You can save ample time by using the online income tax calculator in the digital era. By following the given steps, you can calculate your income tax payable accurately:
Step 1: Choose the assessment year for which you want to calculate your taxes
Step 2: Select your age
Step 3: From the dropdown menu, select your gender
Step 4: Provide your residential status. (resident, non-resident, or not ordinary resident)
Step 5: Provide your income from salary, excluding the deductions
Step 6: Provide details for income from house property after calculating the HRA exemptions
Step 7: Specify the income from a short term as well as long term capital gains
Step 8: Specify the income from other sources
Step 9: Enter the profitable income from business or profession
Step 10: Fill in the details of any agricultural income, if applicable
Step 11: Provide the deductions from section 80C to section 80U
Step 12: Click on ‘Calculate’
Step 13: Your taxable income will be displayed on the screen
Frequently Asked Questions (FAQs)
How can I calculate my income tax?
Income Tax is calculated by computing the total gross income after allowing the set-off of losses according to the provisions of the tax laws. You can calculate your income tax liability by using the online income tax calculator provided by the official website of income tax India.
How much is income tax on salary?
Income tax is exempted on salaries up to INR 2,50,000. If an individual’s salary is more than INR 2,50,000, he is liable to pay income tax as per the tax slab rates.
Does the income tax calculator calculate TDS?
No, an income tax calculator doesn’t calculate the tax deducted at source(TDS). It is used to compute the taxable income for the assessment year.
What is gross income?
U/S 14 of Income Tax Act, 1961, gross income is the aggregate of all the five heads of income after setting off losses.
What is ITR?
ITR is an acronym for income tax returns. ITR is a form reflecting an individual’s income and tax payable during the assessment period.

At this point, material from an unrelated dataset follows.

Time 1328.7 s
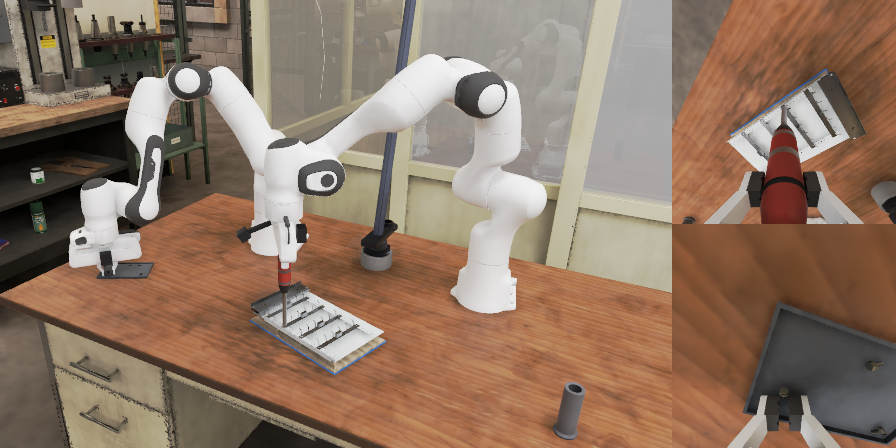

Is it compulsory to file ITR?
Every individual whose income is above the exemption limit has to file ITR following the slab rates and tax laws.
What is the maximum non-taxable income limit?
Under the old tax regime, the maximum exempted income limit for salaried individuals is INR 2,50,000, whereas, for senior citizens and super senior citizens, it is INR 3,00,000 and INR 5,00,000, respectively.
In contrast, the slab rates are the same for all age groups under the new tax regime. Here, the maximum exempted income limit for salaried individuals is INR 2,50,000.